Hospira's biosimilars pipeline includes a copy of Roche's soon-to-expire breast cancer drug Herceptin. The Roche drug, which costs $4,500 per month had sales of nearly $7 billion last year; it loses exclusivity in Europe in 2014 and in the United States in 2019.

Additionally, Hospira launched Inflectra in Eastern Europe in February. Inflectra is a biosimilar to Johnson & Johnson's $6 billion a year Remicade. Hospira priced its drug at about a 40% discount to Remicade, and the company plans to roll out the product throughout Europe when Remicade's patent expires in 2015.

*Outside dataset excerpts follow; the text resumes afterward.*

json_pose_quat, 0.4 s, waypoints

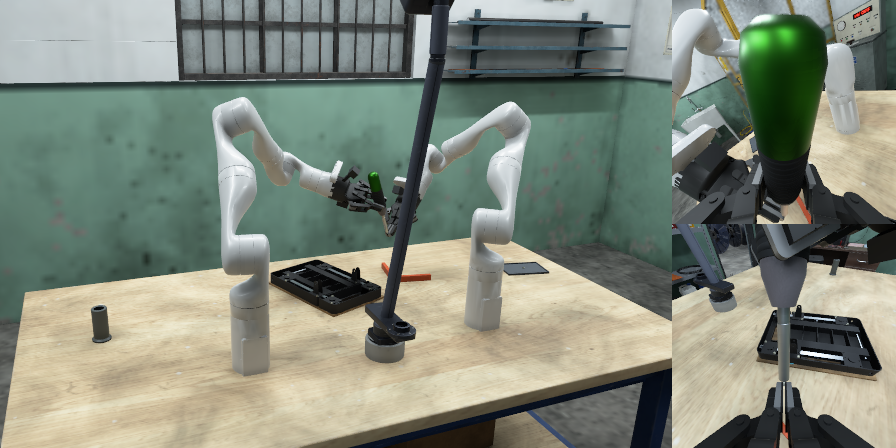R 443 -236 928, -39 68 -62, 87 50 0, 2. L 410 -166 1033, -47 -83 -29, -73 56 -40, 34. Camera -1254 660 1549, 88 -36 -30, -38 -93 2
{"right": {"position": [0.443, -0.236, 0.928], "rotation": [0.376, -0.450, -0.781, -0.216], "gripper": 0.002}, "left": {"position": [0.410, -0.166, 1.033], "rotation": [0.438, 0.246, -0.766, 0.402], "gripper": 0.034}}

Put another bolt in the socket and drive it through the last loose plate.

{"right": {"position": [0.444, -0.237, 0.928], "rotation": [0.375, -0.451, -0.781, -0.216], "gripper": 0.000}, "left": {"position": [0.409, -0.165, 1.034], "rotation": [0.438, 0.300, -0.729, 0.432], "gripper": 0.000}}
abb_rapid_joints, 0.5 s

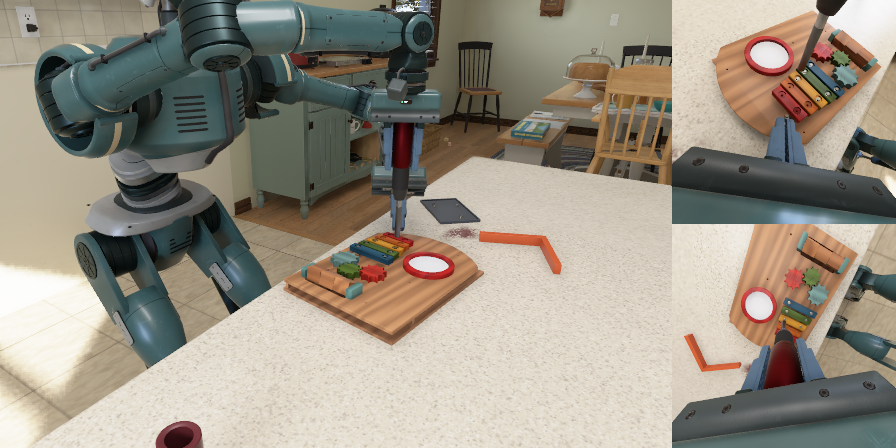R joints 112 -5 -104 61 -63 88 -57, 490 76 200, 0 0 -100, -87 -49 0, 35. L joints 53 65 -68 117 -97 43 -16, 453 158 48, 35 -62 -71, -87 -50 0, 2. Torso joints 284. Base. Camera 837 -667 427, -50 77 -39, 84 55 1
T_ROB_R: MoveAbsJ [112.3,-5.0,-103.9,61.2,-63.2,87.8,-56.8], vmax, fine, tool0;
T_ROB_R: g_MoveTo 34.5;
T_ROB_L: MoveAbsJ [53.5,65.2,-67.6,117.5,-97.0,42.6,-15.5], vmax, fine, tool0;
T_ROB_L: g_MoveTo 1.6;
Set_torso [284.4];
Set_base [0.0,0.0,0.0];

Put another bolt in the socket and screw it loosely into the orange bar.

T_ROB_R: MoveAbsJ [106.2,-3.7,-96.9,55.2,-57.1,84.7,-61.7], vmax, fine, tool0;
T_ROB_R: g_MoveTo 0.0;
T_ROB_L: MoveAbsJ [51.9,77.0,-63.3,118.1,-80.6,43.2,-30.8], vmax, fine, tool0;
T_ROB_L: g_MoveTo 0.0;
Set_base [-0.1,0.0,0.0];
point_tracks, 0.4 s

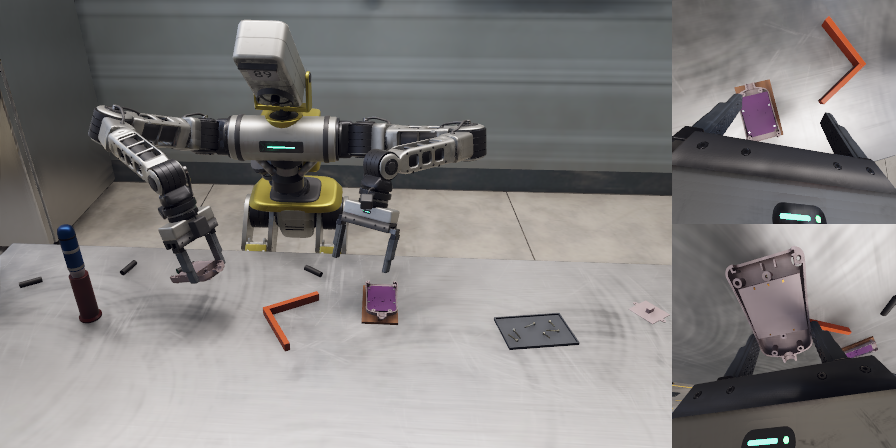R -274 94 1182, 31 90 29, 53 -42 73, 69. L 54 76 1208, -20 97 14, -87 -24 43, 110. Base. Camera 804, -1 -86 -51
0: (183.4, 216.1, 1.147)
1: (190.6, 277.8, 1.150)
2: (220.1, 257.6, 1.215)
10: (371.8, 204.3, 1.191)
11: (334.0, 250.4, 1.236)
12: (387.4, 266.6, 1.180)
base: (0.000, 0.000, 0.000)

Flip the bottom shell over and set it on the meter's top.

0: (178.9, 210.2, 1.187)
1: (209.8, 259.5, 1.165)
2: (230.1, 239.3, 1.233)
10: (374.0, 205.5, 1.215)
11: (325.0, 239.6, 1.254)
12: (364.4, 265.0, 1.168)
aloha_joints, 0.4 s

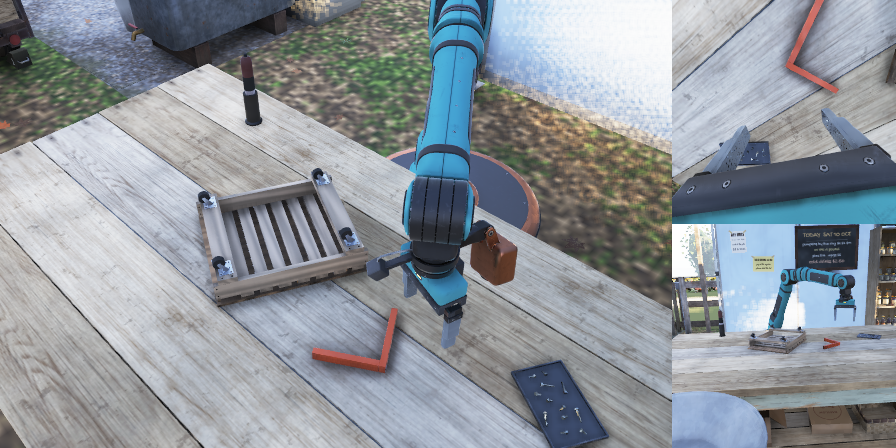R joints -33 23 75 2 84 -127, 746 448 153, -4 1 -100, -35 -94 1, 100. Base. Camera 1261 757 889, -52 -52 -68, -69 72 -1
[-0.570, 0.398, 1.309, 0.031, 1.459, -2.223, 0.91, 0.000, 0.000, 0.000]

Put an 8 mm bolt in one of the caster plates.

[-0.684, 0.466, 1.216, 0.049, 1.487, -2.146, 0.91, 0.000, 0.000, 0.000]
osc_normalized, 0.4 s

Fool-worthy final thoughts
Express Scripts estimates that the health-care system would save $250 billion between 2014 and 2024 if just 11 biosimilars for popular biologics losing patent protection are approved.

However, that assumes that those biosimilars do win approval, and that's not a certainty. Europe has been far more welcoming to biosimilars than the U.S. While Europe is a big market, the U.S. remains the crown jewel of global drug spending.

That said, Frost & Sullivan estimates that biosimilar industry sales will jump from just $172 million in 2010 to more $4 billion in 2017. That revenue should continue to climb even higher given that 12 blockbuster biologics with $67 billion in annual sales lose patent protection by 2020.

Given the money at stake and the size of the market opportunity, the advent of widespread biosimilars is more likely a certainty than a pipe dream. It's just a matter of time. That suggests generic-drug makers should have plenty of profit-friendly tailwinds coming over the next decade.